17. Ex.B-6 is a pronote executed by the third defendant in favour of Union Bank of India, which is dated 28.12.1976. It is evident from the said
document that on that day, the third defendant borrowed a sum of Rs.5,000/-. It has to be noted that the said document has been signed only by
the third defendant. Ex.B-5 is a letter of guarantee executed by the first defendant and her husband late Soundararajan. For the borrowing by the
third defendant, these two persons obviously stood as guarantors. Ex.B-7 is a simple mortgage executed by D-1 to D-3 in favour of Union Bank
of India with reference to the said borrowal. The materials available on record in this case would amply show that this document was executed by
D-1 to D-3, as they are the owners of the property in question. Certainly from these documents, it cannot be inferred that the borrowings was by
the Joint family as otherwise, the pronote would have been executed by D-2, D-3 and their father. Ex.B-9 is a copy of the application form
submitted to the Tamilnadu State Industries Development Corporation Ltd., by the third defendant alone as a sole applicant for obtaining machines
under Hire Purchase Scheme. This application was accepted by the said Corporation and the third defendant obtained machineries used for
printing. Here again, it has to be noted that the sole applicant is third defendant and that second defendant, their father have not joined. Pursuant to
this, the third defendant also entered into a Hire Purchase agreement and here again the parties to the document are the Corporation on the one
hand and the third defendant on the other hand. Along with the agreement, he has also executed necessary pronotes as required by the
Corporation and the said pronotes are signed only by the third defendant.

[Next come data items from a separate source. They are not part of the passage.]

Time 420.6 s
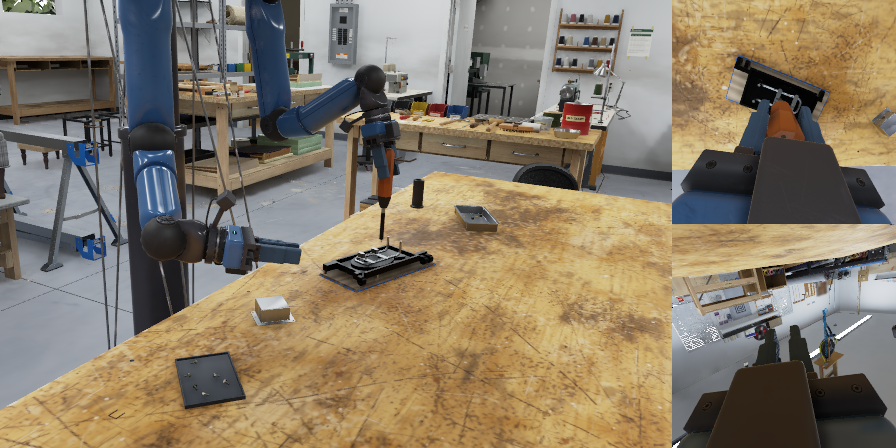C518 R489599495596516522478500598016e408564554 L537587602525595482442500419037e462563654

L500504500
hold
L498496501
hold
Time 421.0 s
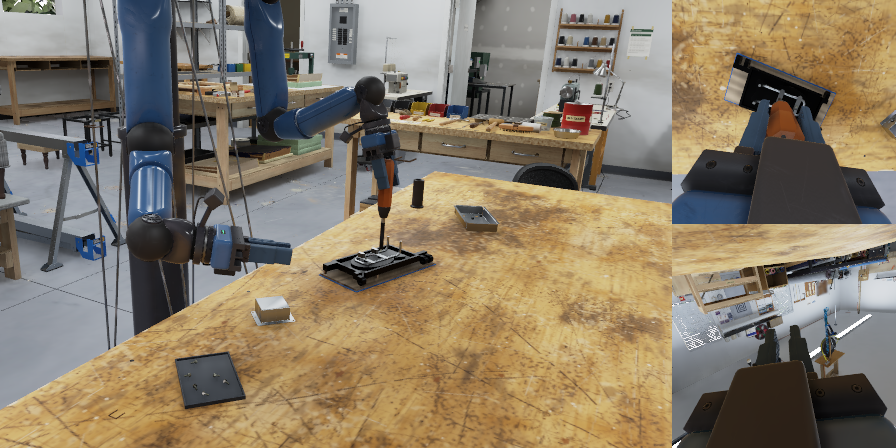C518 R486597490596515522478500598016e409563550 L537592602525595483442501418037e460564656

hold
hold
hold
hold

18. Thus, the above documentary evidence, when considered in the light of oral evidence of second and third defendants, would amply prove that
the joint family business viz., the Printing Press that is being run under the name and style ''Venkateswara Printing Press'' is the exclusive business of
the third defendant and it is certainly not the joint family business. Apart from the interested oral testimony of plaintiff, there is no other evidence to
substantiate the claim that it is a joint family business.
19. In the result, we hold,
(a) ''A'' Schedule property is joint family property, which will be available for partition and the plaintiff would be entitled for 1/12th share.
(b) ''B'' Schedule property is a dwelling house and as admittedly, defendants 2 and 3 are wholly in occupation. The Court only declares the share
of plaintiff and the same is declared as 1/12th share and she will be able to proceed further to get her share/ possession only when the
contingencies contemplated u/s 23 of the Hindu Succession Act are satisfied.
(c) The Printing Press, which is one of the item of ''C'' schedule property is the exclusive property of the third defendant and plaintiff would not be
entitled for any share in it.
20. The above appeal is allowed in part as indicated above. No costs.